The Averaging method assumes a steady state solution within the rotating region even for transient analyses.This approach cannot be used with high Mach number flow fields.Important to mention are a couple of limitations also associated with the averaging approach: If gravity needs to be considered in the analysis, it needs to be along the axis of rotation.The inlet and outlet flow fields should be axisymmetric with respect to the rotational axis this simply means the fluid needs to enter and exit the blades along their center axis.It is important to be aware of the following requirements when using the Averaging method: It’s important to be aware that using this method for anything other than geometry that reassembles a hub with axisymmetric blades may result in data that does not match reality this includes things like helixes or geometries with holes. It does a good job of producing results that correlate well with experimental data for these types of applications. The Averaging method, also sometimes called the Mixing Plane method, is an approach developed in order to approximate the flow of rotating blades such as fans, propellers, etc. The characteristics of the rotating components and the type of flow analyzed will determine which of these methods is appropriate. There are two additional formulations that can be used for a local rotating region, the Averaging method and the Sliding Mesh method.
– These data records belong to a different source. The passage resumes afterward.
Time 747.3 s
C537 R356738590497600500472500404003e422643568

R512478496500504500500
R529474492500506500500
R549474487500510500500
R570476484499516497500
#Solidworks flow simulation tutorial software#
The software will calculate the flow fields outside of the rotating reference frame and then transfer them to the rotating region at the boundary. The local rotating region requires that you specify a separate component that includes all the rotating components. This greatly increases the amount of applications where rotating reference frames within SOLIDWORKS Flow Simulation can be used. The local rotating region is very similar to the global except here you can specify a subset of components within the assembly that can be part of the rotating region. If the case comes up where all components are symmetric about the rotational axis but there is a stator (components that are not rotating), stator faces can be specified through the use of a moving wall boundary condition.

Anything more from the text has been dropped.